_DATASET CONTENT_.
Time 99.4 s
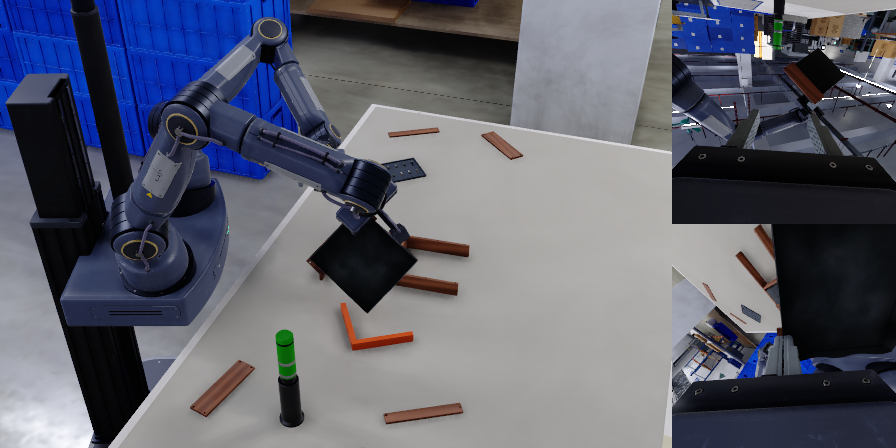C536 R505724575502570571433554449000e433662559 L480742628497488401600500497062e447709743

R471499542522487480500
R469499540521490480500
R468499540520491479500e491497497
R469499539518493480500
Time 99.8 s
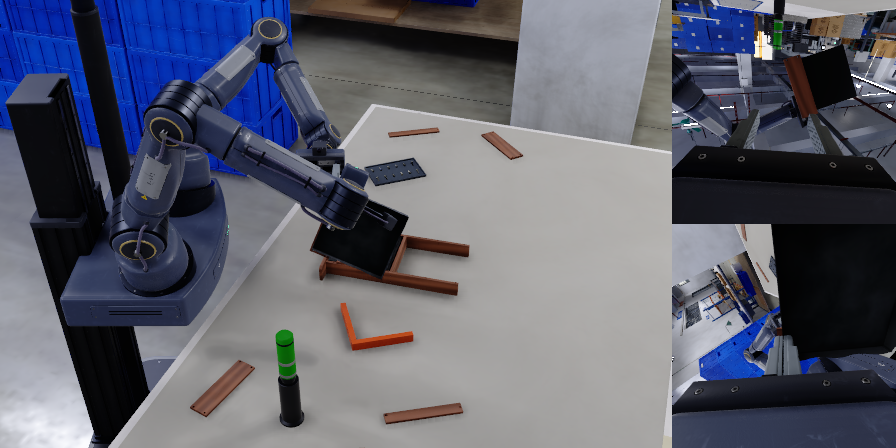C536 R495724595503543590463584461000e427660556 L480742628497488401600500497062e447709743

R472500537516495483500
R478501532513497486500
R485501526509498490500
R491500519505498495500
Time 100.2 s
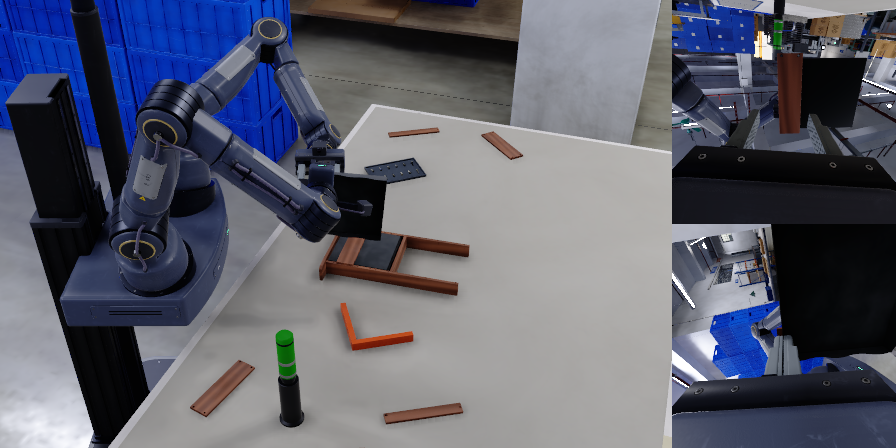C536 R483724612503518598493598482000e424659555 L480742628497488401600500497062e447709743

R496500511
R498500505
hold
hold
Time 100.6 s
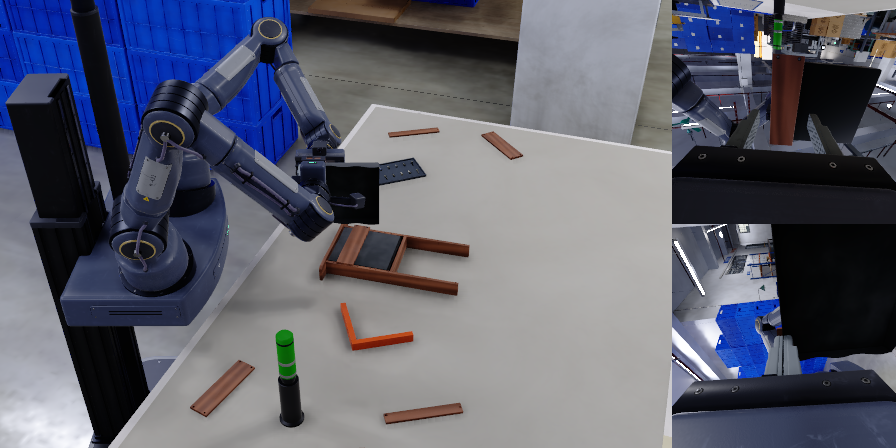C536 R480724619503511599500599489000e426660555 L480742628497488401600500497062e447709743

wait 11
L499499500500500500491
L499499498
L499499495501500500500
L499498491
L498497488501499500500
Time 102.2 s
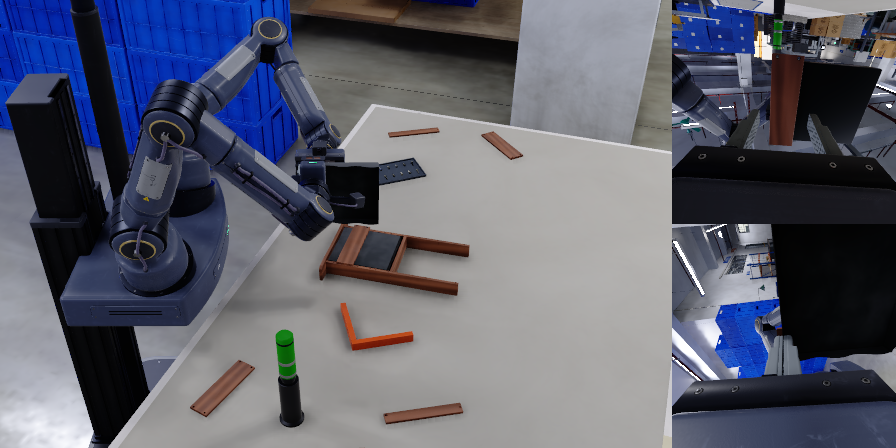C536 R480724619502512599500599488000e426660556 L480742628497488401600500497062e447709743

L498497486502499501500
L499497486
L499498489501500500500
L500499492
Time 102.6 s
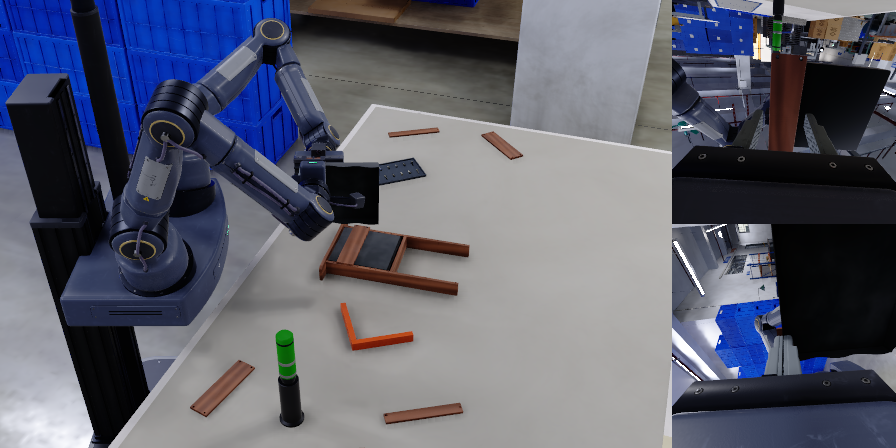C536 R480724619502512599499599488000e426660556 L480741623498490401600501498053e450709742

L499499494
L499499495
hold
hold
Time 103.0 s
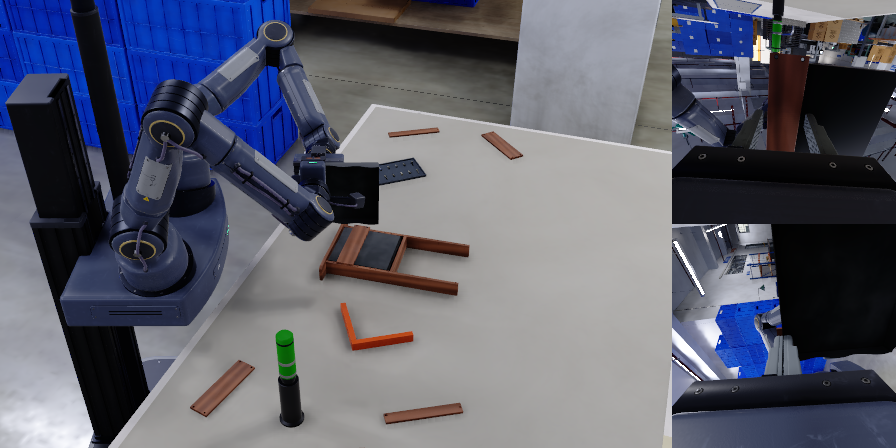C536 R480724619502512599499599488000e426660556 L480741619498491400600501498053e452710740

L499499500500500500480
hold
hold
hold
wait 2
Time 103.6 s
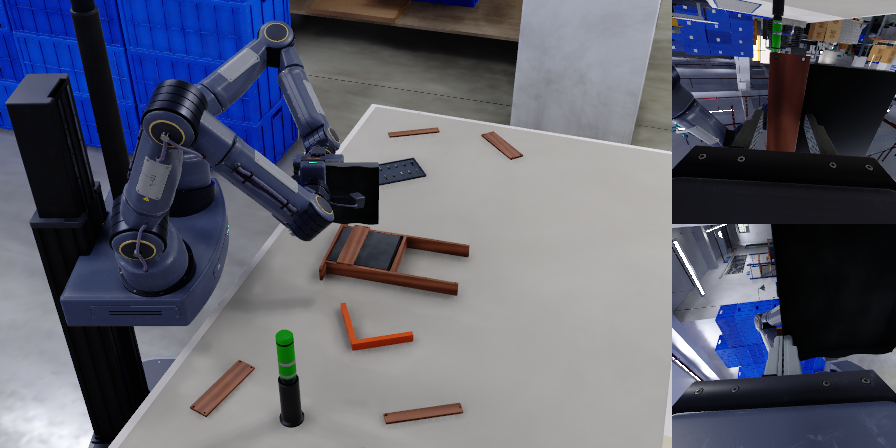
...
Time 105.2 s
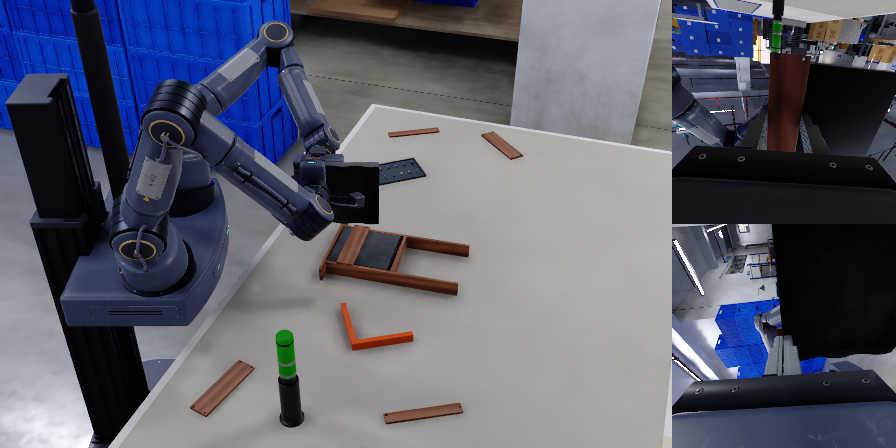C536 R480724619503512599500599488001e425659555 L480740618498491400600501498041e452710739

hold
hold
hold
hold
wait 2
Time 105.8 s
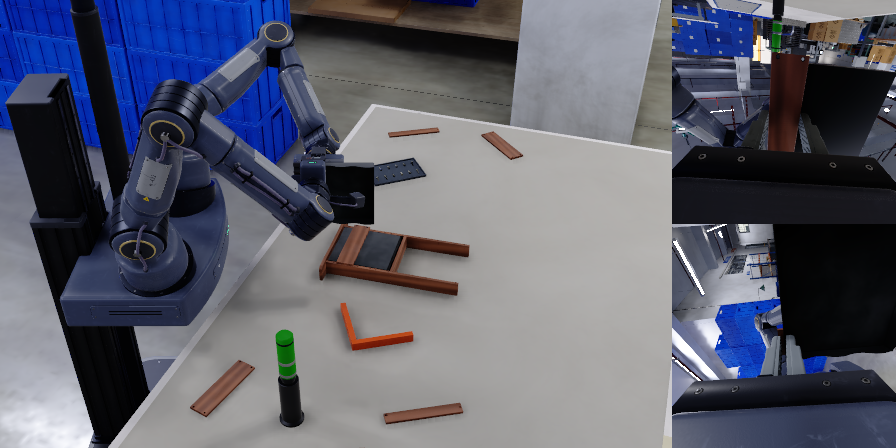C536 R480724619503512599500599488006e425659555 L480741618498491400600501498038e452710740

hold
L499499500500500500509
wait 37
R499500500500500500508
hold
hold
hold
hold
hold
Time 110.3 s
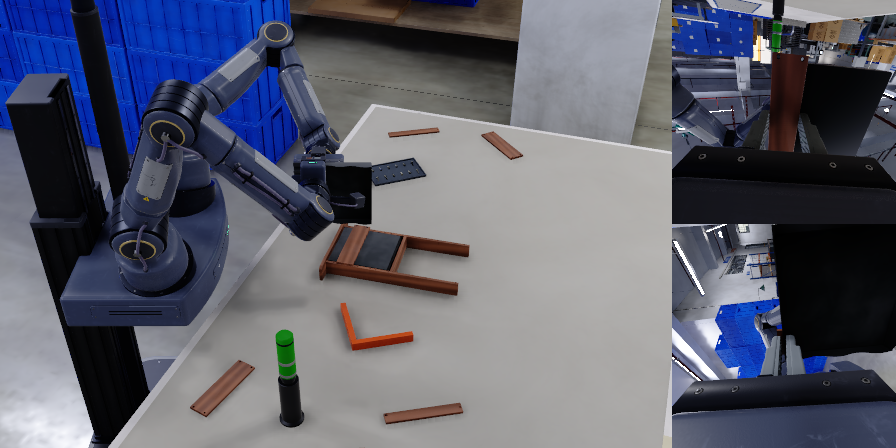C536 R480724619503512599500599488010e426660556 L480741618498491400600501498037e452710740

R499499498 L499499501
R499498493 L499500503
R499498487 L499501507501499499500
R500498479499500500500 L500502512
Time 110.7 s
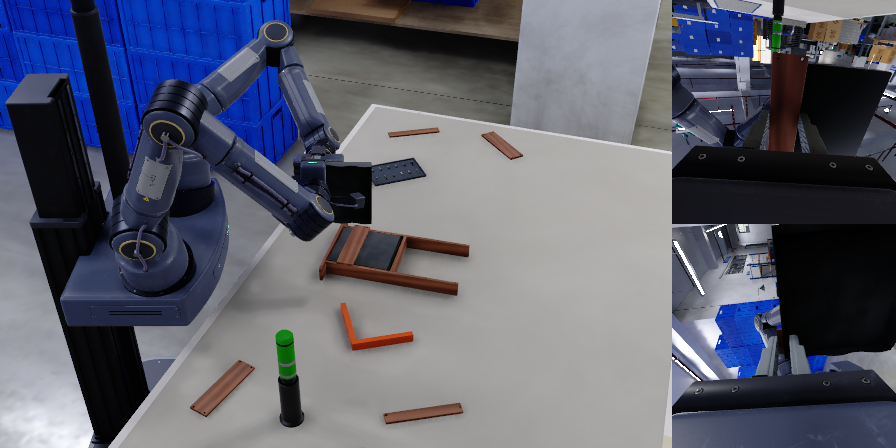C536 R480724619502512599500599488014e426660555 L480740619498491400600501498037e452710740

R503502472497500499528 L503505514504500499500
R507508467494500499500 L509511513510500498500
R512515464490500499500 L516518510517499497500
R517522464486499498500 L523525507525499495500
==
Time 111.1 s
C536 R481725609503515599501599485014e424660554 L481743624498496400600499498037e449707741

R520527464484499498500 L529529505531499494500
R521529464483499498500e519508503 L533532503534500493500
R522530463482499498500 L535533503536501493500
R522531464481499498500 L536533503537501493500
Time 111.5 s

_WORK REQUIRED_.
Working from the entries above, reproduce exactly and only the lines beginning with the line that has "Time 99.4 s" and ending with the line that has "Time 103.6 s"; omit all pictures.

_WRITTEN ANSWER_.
Time 99.4 s
C536 R505724575502570571433554449000e433662559 L480742628497488401600500497062e447709743

R471499542522487480500
R469499540521490480500
R468499540520491479500e491497497
R469499539518493480500
Time 99.8 s
C536 R495724595503543590463584461000e427660556 L480742628497488401600500497062e447709743

R472500537516495483500
R478501532513497486500
R485501526509498490500
R491500519505498495500
Time 100.2 s
C536 R483724612503518598493598482000e424659555 L480742628497488401600500497062e447709743

R496500511
R498500505
hold
hold
Time 100.6 s
C536 R480724619503511599500599489000e426660555 L480742628497488401600500497062e447709743

wait 11
L499499500500500500491
L499499498
L499499495501500500500
L499498491
L498497488501499500500
Time 102.2 s
C536 R480724619502512599500599488000e426660556 L480742628497488401600500497062e447709743

L498497486502499501500
L499497486
L499498489501500500500
L500499492
Time 102.6 s
C536 R480724619502512599499599488000e426660556 L480741623498490401600501498053e450709742

L499499494
L499499495
hold
hold
Time 103.0 s
C536 R480724619502512599499599488000e426660556 L480741619498491400600501498053e452710740

L499499500500500500480
hold
hold
hold
wait 2
Time 103.6 s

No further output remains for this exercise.